Institutional review board statement: Our research is based on the Cancer Genome Atlas (TCGA, https://portal.gdc.cancer.gov/) database and the Gene Expression Omnibus (GEO, https://www.ncbi.nlm.nih.gov/geo/) database. All of these are open-access public databases. Thus, no institutional review board approval was required.

Informed consent statement: Patients were not required to give informed consent to the study because our research is based on the databases.

Conflict-of-interest statement: The authors declare that they have no conflict of interest.

Data sharing statement: No additional data are available.

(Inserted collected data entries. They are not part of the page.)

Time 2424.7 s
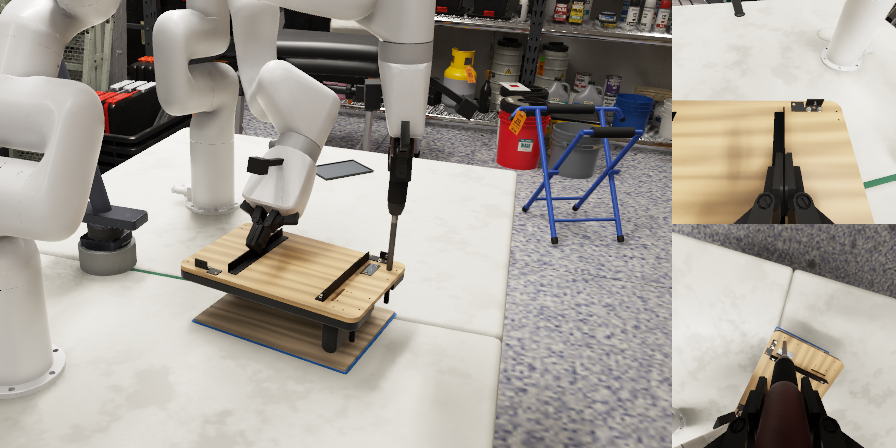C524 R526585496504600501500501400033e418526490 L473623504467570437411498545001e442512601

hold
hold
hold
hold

Corresponding author: Shi-Bo Li, Doctor, Department of Infectious Disease, Zhoushan Hospital, Wenzhou Medical University, No. 739 Dingshen Road, Zhoushan 316021, Zhejiang Province, China. lsb0398@126.com

Received: November 24, 2023
Peer-review started: November 24, 2023
First decision: January 12, 2024
Revised: January 16, 2024
Accepted: February 4, 2024
Article in press: February 4, 2024
Published online: April 15, 2024
Processing time: 138 Days and 11 Hours

ARTICLE HIGHLIGHTS

Research background

Hepatocellular carcinoma (HCC) is a tumor with multi-etiology and multi-pathway involvement, and it is characterized by a low 5- year survival rate. Competitive endogenous RNA (ceRNA) is an innovative way of gene expression modulation, which plays a crucial part in HCC. Nevertheless, the complexity and behavioral features of the ceRNA network in HCC are not fully elucidated.

Research motivation

To construct a cyclin dependent kinase inhibitor 2A (CDKN2A)-related ceRNA network in HCC.

Research objectives

To establish a CDKN2A-related ceRNA network in HCC and investigate the effect of the ceRNA on the prognosis of HCC.

Research methods

TCGA database, GEO database, cBioPortal database, lncBasev.3 database, miRDB database, Targetscan database, lncATLAS database, principal component analysis, The Gene Ontology enrichment, Kyoto Encyclopedia of Genes and Genomes pathway, meta-analysis, Kaplan-Meier plotter, nomogram, calibration curve, univariate and multivariate Cox regression, Spearman correlation coefficient, GSCALite database, UALCAN database, DiseaseMeth version 2.0 database, MEXPRESS database, TIMER database, CTD database, and PubChem database were used in this study.

Research results

CDKN2A was frequently mutated and deleted in and participated in cell cycle pathways in HCC. The CDKN2A-related ceRNA network- Growth arrest specific 5 (GAS5)/miR-25-3p/SRY-box transcription factor 11 (SOX11) was successfully established. GAS5 was recognized as an independent prognostic biomarker for HCC patients. GAS5 expression was correlated with methylation level, immune infiltration, and the expression of three immune checkpoint genes in HCC.

Research conclusions

The CDKN2A-related ceRNA network-GAS5/miR-25-3p/SOX11 was successfully established and GAS5 was an independent prognostic indicator for HCC patients.

Research perspectives

The CDKN2A-related ceRNA network provides innovative insights into the molecular mechanism of HCC formation and progression. Moreover, regulating GAS5 expression might be an effective therapeutic strategy in inducing immune infiltration and immunotherapy for HCC.